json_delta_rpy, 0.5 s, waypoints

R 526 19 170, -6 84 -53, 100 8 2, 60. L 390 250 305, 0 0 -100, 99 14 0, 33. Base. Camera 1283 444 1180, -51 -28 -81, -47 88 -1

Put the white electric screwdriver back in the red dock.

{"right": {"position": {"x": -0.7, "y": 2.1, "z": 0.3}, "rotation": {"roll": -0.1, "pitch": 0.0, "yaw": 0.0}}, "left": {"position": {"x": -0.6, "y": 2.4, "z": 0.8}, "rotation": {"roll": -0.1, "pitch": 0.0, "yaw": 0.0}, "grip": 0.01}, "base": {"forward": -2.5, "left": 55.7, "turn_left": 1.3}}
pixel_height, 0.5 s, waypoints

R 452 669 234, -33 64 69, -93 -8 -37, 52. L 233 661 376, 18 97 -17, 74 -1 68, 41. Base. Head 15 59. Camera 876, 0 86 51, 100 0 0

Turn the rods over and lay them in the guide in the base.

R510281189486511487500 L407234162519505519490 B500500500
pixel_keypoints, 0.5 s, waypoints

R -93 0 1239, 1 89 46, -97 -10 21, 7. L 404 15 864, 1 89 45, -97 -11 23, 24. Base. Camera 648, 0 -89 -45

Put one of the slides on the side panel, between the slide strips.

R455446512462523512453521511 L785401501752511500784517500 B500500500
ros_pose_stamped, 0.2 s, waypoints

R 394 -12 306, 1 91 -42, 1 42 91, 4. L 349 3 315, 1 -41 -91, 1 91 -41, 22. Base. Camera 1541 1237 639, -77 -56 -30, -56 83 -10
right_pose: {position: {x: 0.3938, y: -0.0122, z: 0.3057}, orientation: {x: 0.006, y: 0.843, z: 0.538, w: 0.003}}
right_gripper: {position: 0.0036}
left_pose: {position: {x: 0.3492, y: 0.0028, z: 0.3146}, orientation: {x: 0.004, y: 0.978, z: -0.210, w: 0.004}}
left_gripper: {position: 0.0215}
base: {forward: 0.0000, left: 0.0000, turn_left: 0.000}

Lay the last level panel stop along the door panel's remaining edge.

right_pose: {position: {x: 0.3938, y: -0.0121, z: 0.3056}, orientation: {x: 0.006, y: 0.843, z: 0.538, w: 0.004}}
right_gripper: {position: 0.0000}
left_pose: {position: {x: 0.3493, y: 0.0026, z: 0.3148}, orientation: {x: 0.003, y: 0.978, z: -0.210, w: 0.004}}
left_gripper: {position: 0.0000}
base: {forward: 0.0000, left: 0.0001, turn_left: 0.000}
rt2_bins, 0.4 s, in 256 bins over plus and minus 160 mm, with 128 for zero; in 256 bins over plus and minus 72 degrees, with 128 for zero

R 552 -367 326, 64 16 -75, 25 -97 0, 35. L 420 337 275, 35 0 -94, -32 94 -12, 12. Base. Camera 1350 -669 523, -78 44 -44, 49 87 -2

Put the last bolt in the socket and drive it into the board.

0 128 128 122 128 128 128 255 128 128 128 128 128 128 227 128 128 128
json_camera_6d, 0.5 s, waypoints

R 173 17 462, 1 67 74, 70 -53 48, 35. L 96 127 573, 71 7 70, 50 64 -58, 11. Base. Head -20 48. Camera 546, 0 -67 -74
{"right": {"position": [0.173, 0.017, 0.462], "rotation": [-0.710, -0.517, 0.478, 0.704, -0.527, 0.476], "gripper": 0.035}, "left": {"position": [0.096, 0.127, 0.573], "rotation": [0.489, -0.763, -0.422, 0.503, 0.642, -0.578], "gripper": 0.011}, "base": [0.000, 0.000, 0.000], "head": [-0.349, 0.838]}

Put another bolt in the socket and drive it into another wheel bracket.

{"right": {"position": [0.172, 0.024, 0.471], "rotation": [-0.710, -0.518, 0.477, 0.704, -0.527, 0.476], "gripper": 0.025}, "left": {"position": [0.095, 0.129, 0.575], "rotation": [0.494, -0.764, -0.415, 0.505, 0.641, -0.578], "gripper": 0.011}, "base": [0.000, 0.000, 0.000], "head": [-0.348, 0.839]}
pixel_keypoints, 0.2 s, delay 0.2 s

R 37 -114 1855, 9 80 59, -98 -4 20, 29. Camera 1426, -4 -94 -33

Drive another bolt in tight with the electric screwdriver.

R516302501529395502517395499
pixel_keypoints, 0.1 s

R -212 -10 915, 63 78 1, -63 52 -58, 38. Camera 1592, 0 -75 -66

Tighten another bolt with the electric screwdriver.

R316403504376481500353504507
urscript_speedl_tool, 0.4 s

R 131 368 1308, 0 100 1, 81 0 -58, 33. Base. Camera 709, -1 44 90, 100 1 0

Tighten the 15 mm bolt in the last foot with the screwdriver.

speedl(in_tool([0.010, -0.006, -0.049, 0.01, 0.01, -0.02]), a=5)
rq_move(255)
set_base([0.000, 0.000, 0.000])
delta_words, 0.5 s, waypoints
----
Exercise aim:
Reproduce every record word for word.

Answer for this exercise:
json_delta_rpy, 0.5 s, waypoints

R 526 19 170, -6 84 -53, 100 8 2, 60. L 390 250 305, 0 0 -100, 99 14 0, 33. Base. Camera 1283 444 1180, -51 -28 -81, -47 88 -1

Put the white electric screwdriver back in the red dock.

{"right": {"position": {"x": -0.7, "y": 2.1, "z": 0.3}, "rotation": {"roll": -0.1, "pitch": 0.0, "yaw": 0.0}}, "left": {"position": {"x": -0.6, "y": 2.4, "z": 0.8}, "rotation": {"roll": -0.1, "pitch": 0.0, "yaw": 0.0}, "grip": 0.01}, "base": {"forward": -2.5, "left": 55.7, "turn_left": 1.3}}
pixel_height, 0.5 s, waypoints

R 452 669 234, -33 64 69, -93 -8 -37, 52. L 233 661 376, 18 97 -17, 74 -1 68, 41. Base. Head 15 59. Camera 876, 0 86 51, 100 0 0

Turn the rods over and lay them in the guide in the base.

R510281189486511487500 L407234162519505519490 B500500500
pixel_keypoints, 0.5 s, waypoints

R -93 0 1239, 1 89 46, -97 -10 21, 7. L 404 15 864, 1 89 45, -97 -11 23, 24. Base. Camera 648, 0 -89 -45

Put one of the slides on the side panel, between the slide strips.

R455446512462523512453521511 L785401501752511500784517500 B500500500
ros_pose_stamped, 0.2 s, waypoints

R 394 -12 306, 1 91 -42, 1 42 91, 4. L 349 3 315, 1 -41 -91, 1 91 -41, 22. Base. Camera 1541 1237 639, -77 -56 -30, -56 83 -10
right_pose: {position: {x: 0.3938, y: -0.0122, z: 0.3057}, orientation: {x: 0.006, y: 0.843, z: 0.538, w: 0.003}}
right_gripper: {position: 0.0036}
left_pose: {position: {x: 0.3492, y: 0.0028, z: 0.3146}, orientation: {x: 0.004, y: 0.978, z: -0.210, w: 0.004}}
left_gripper: {position: 0.0215}
base: {forward: 0.0000, left: 0.0000, turn_left: 0.000}

Lay the last level panel stop along the door panel's remaining edge.

right_pose: {position: {x: 0.3938, y: -0.0121, z: 0.3056}, orientation: {x: 0.006, y: 0.843, z: 0.538, w: 0.004}}
right_gripper: {position: 0.0000}
left_pose: {position: {x: 0.3493, y: 0.0026, z: 0.3148}, orientation: {x: 0.003, y: 0.978, z: -0.210, w: 0.004}}
left_gripper: {position: 0.0000}
base: {forward: 0.0000, left: 0.0001, turn_left: 0.000}
rt2_bins, 0.4 s, in 256 bins over plus and minus 160 mm, with 128 for zero; in 256 bins over plus and minus 72 degrees, with 128 for zero

R 552 -367 326, 64 16 -75, 25 -97 0, 35. L 420 337 275, 35 0 -94, -32 94 -12, 12. Base. Camera 1350 -669 523, -78 44 -44, 49 87 -2

Put the last bolt in the socket and drive it into the board.

0 128 128 122 128 128 128 255 128 128 128 128 128 128 227 128 128 128
json_camera_6d, 0.5 s, waypoints

R 173 17 462, 1 67 74, 70 -53 48, 35. L 96 127 573, 71 7 70, 50 64 -58, 11. Base. Head -20 48. Camera 546, 0 -67 -74
{"right": {"position": [0.173, 0.017, 0.462], "rotation": [-0.710, -0.517, 0.478, 0.704, -0.527, 0.476], "gripper": 0.035}, "left": {"position": [0.096, 0.127, 0.573], "rotation": [0.489, -0.763, -0.422, 0.503, 0.642, -0.578], "gripper": 0.011}, "base": [0.000, 0.000, 0.000], "head": [-0.349, 0.838]}

Put another bolt in the socket and drive it into another wheel bracket.

{"right": {"position": [0.172, 0.024, 0.471], "rotation": [-0.710, -0.518, 0.477, 0.704, -0.527, 0.476], "gripper": 0.025}, "left": {"position": [0.095, 0.129, 0.575], "rotation": [0.494, -0.764, -0.415, 0.505, 0.641, -0.578], "gripper": 0.011}, "base": [0.000, 0.000, 0.000], "head": [-0.348, 0.839]}
pixel_keypoints, 0.2 s, delay 0.2 s

R 37 -114 1855, 9 80 59, -98 -4 20, 29. Camera 1426, -4 -94 -33

Drive another bolt in tight with the electric screwdriver.

R516302501529395502517395499
pixel_keypoints, 0.1 s

R -212 -10 915, 63 78 1, -63 52 -58, 38. Camera 1592, 0 -75 -66

Tighten another bolt with the electric screwdriver.

R316403504376481500353504507
urscript_speedl_tool, 0.4 s

R 131 368 1308, 0 100 1, 81 0 -58, 33. Base. Camera 709, -1 44 90, 100 1 0

Tighten the 15 mm bolt in the last foot with the screwdriver.

speedl(in_tool([0.010, -0.006, -0.049, 0.01, 0.01, -0.02]), a=5)
rq_move(255)
set_base([0.000, 0.000, 0.000])
delta_words, 0.5 s, waypoints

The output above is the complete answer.